1. Ci parli un po' di Lei, della Sua vita. Da dove viene? Come e quando ha deciso di diventare scrittore?
L'amore per la poesia è nato a 17 anni. Una mia insegnante di italiano un giorno recitò in classe una poesia di Montale, Meriggiare pallido e assorto. Lo fece con una tale carica che riuscì a trasferirmi una grande emozione. Da allora cominciai a leggere le poesie con grande attenzione e passione. Cominciai a leggere di tutto ma mi entusiasmò in modo speciale un libretto di Trilussa. Ne fui affascinato e ispirato, cominciando a cimentarmi nello scrivere dei sonetti satirici, che poi correvo a farli leggere agli amici. Ne erano molto divertiti e così cominciai a scrivere con assiduità.
2. Nell’arco della giornata qual è il momento che dedica alla scrittura?
Ci sono periodi di lunghi silenzi nei quali non si scrive nulla. Ma in realtà sono quelli i periodi in cui le poesie sono in gestazione dentro noi stessi. Poi escono come in un parto. Le scrivo nei momenti di ispirazione. Mi è capitato anche di notte.
3. Il suo autore contemporaneo preferito?
Giuseppe Ungaretti e Alda Merini
4. Perché è nata la sua opera?
Scrivendo. Dopo due pubblicazioni non ho avuto ispirazione per diversi anni. In realtà dentro di me si seminava. Poi ho ripreso a scrivere. E poesia su poesia alla fine ho composto una raccolta. La cosa straordinaria è che c'è sempre un filo conduttore che le guida e le rende omogenee ad un tema. Quindi un'opera nasce perché vivi, perché si ha un solo merito: il coraggio di vivere, di mettersi in gioco, di osservare, di gioire e di soffrire.
5. Quanto ha influito nella sua formazione letteraria il contesto sociale nel quale vive o ha vissuto?
Credo che la vera forza ispiratrice nasce stando immersi nella quotidianità, in qualunque contesto. Ciò che viene seminato nel nostro cuore è frutto di relazioni, di incontri a tutto campo. Il contesto sociale è importante ma ancor di più viverlo sapendo essere in ascolto. Senza questo approccio difficilmente si può essere creativi. Sono gli altri i nostri maestri.
6. Scrivere è una evasione dalla realtà o un modo per raccontare la realtà?
Scrivere è un bisogno di raccontarsi e di raccontare la realtà in cui si vive. Ma ho notato che è anche uno strumento utile per gli altri. Un giorno una mia amica mi disse di aver pianto dopo aver letto una mia poesia. Allora ho capito che noi le scriviamo ma poi non appartengono più a noi. Appartengono a tutti coloro che le incontrano.

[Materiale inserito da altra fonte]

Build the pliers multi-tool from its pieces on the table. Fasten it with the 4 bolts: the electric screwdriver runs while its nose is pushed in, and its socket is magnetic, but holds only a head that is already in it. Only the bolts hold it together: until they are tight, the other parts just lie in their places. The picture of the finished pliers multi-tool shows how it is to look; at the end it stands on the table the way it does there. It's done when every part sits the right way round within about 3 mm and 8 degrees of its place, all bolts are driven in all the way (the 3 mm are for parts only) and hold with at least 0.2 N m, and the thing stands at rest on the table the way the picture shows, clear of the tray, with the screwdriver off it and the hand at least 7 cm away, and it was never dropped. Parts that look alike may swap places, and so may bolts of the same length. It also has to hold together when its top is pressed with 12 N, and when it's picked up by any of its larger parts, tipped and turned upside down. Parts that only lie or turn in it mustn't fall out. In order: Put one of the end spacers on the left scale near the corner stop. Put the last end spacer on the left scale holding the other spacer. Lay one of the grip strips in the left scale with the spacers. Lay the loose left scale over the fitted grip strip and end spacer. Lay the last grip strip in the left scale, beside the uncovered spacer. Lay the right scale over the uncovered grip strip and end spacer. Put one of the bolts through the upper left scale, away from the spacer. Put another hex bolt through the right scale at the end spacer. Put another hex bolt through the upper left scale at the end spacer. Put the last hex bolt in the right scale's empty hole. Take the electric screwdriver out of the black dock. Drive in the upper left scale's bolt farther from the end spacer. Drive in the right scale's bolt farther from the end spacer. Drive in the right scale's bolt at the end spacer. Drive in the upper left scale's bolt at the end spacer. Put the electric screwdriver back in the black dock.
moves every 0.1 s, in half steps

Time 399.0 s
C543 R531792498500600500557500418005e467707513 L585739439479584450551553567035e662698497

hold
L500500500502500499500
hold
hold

7. Quanto di lei c’è in ciò che ha scritto?
Tutto. Passa tutto attraverso i miei occhi e il mio cuore, la mia vita.
8. C’è qualcuno che si è rivelato fondamentale per la stesura della sua opera?

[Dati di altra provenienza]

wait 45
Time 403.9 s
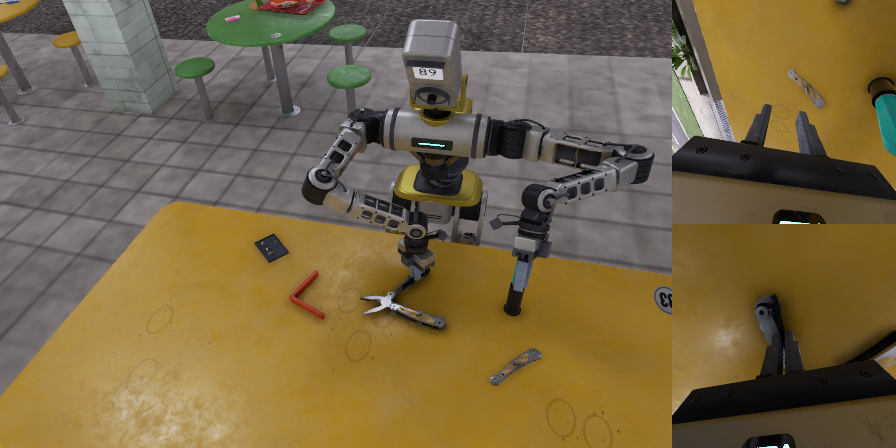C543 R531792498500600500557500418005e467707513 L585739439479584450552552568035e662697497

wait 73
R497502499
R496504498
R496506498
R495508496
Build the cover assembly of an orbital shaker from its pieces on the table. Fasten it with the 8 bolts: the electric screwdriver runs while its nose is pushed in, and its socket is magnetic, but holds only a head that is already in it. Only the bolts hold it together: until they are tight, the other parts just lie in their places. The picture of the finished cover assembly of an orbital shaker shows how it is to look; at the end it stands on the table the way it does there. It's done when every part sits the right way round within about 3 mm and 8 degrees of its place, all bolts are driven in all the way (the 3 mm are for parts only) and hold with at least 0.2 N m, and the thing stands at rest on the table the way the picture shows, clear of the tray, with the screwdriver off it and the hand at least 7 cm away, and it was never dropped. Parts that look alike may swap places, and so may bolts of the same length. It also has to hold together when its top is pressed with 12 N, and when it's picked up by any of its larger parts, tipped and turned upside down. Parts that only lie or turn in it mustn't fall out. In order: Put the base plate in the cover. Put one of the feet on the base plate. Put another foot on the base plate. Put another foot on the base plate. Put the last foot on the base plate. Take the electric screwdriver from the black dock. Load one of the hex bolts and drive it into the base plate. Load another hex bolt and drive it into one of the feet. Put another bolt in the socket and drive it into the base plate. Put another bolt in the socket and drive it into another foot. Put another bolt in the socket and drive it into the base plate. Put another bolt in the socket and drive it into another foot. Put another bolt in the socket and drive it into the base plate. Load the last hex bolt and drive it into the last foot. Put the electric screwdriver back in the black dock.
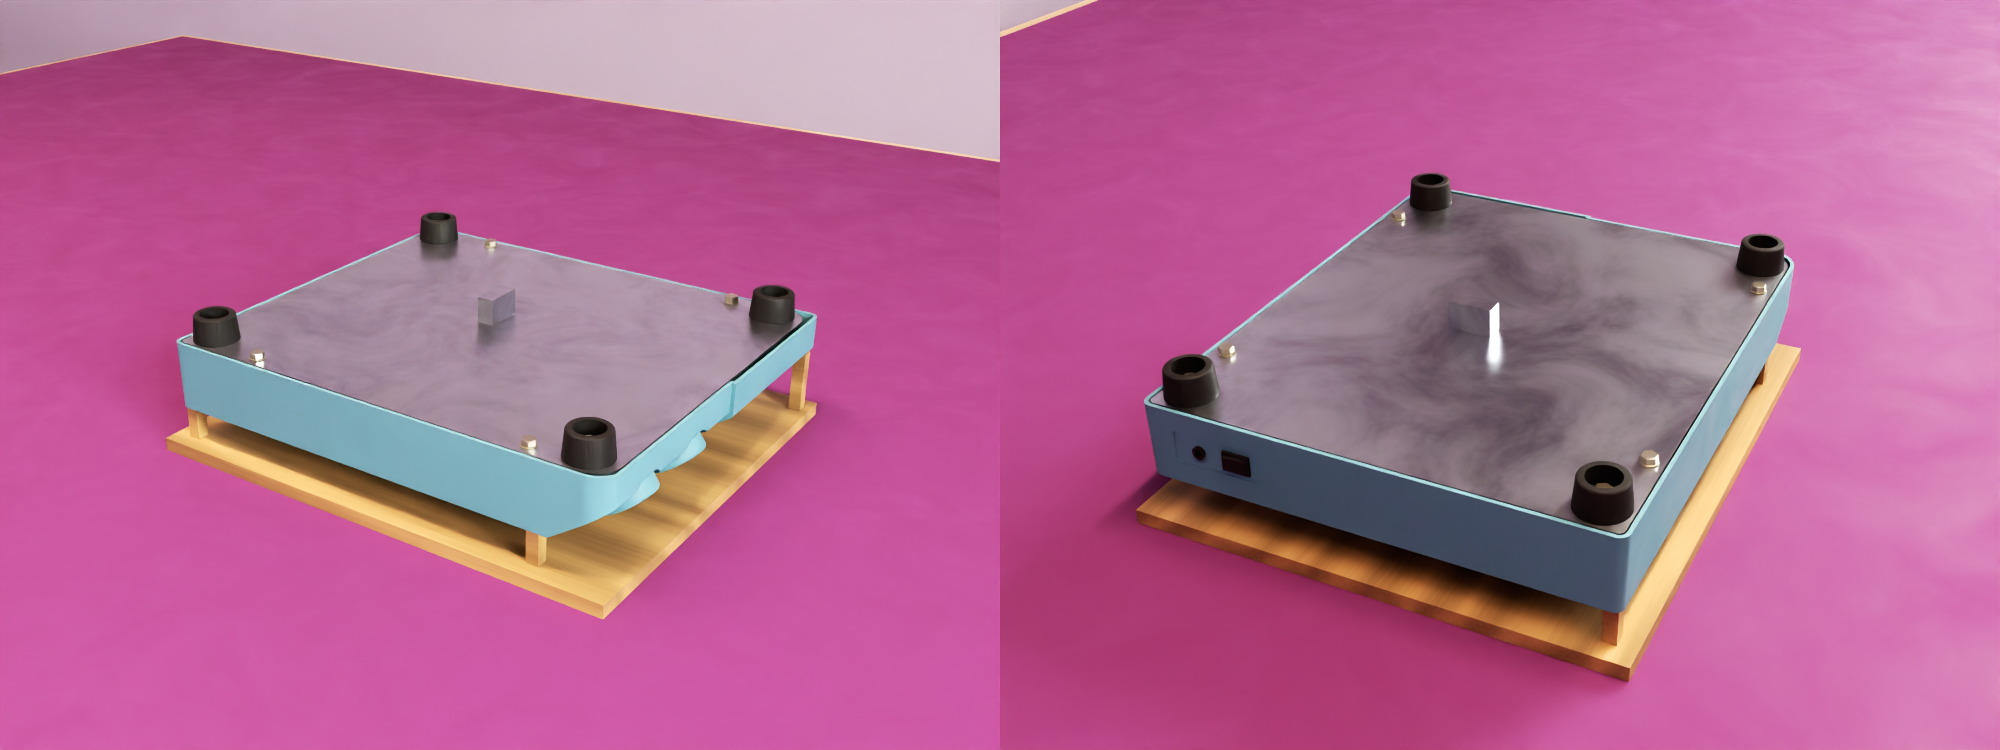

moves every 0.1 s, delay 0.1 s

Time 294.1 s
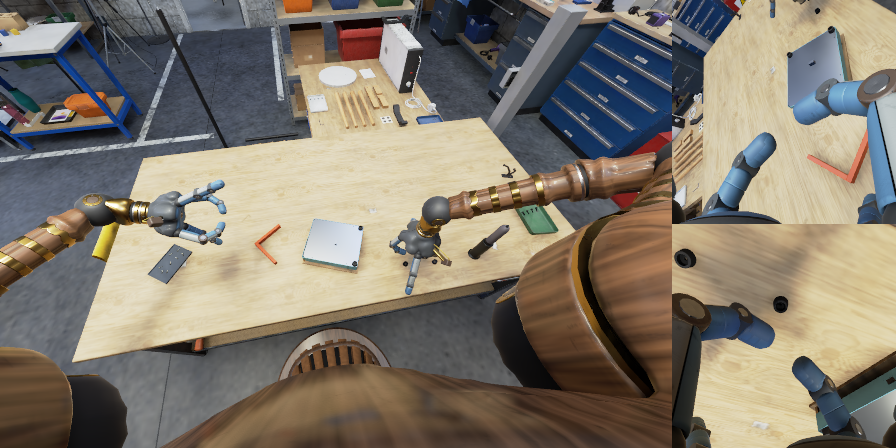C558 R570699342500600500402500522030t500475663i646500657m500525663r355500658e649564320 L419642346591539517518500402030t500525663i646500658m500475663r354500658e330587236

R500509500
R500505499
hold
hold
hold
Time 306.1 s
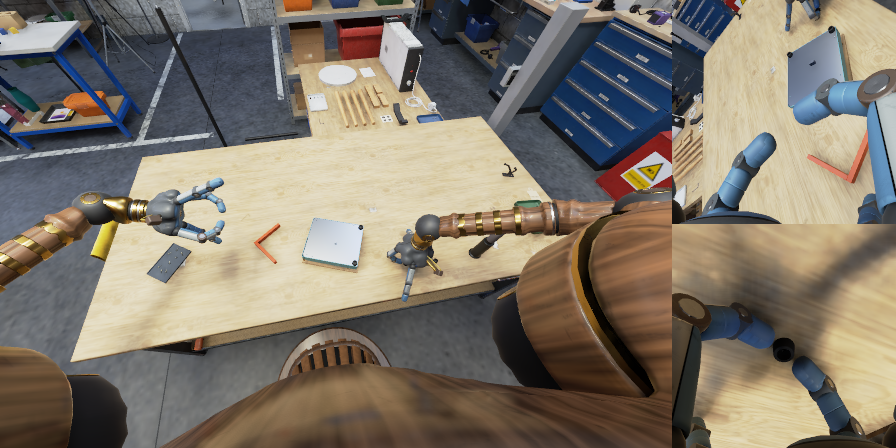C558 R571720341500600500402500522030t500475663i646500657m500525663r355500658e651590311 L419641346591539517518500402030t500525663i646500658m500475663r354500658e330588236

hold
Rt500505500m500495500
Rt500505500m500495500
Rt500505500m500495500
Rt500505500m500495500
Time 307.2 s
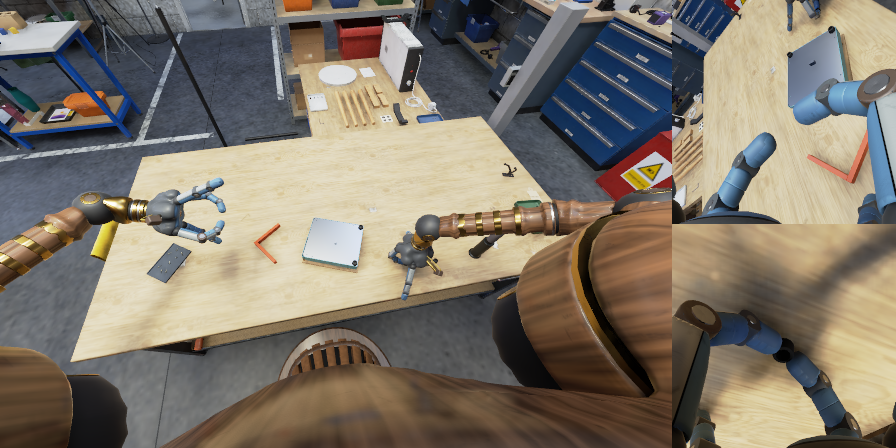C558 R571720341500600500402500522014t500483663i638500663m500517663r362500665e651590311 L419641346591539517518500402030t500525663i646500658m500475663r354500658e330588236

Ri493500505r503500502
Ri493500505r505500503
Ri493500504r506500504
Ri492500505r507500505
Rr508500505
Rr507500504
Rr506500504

Nelle tre pubblicazioni di poesie il qualcuno fondamentale è stato Gesù Cristo.
9. A chi ha fatto leggere per primo il romanzo?
Il mio primo libretto lo ha letto mia figlia. Che ha sempre insistito per la pubblicazione. Alla fine ha vinto lei. E ne sono felice, aveva ragione.
10. Secondo lei il futuro della scrittura è l’ebook?
Sì, credo che il futuro sia quello. I più assidui fruitori della tecnologia sono le future generazioni. Anche se l'abbinamento lettura-giovani attualmente non è promettente. Ma non perdiamo la speranza
11. Cosa ne pensa della nuova frontiera rappresentata dall’audiolibro?
Questa possibilità potrebbe avvicinare alla "lettura" molte persone e soprattutto le future generazioni. Potrebbe essere più comodo e quindi più facile per sconfiggere la pigrizia.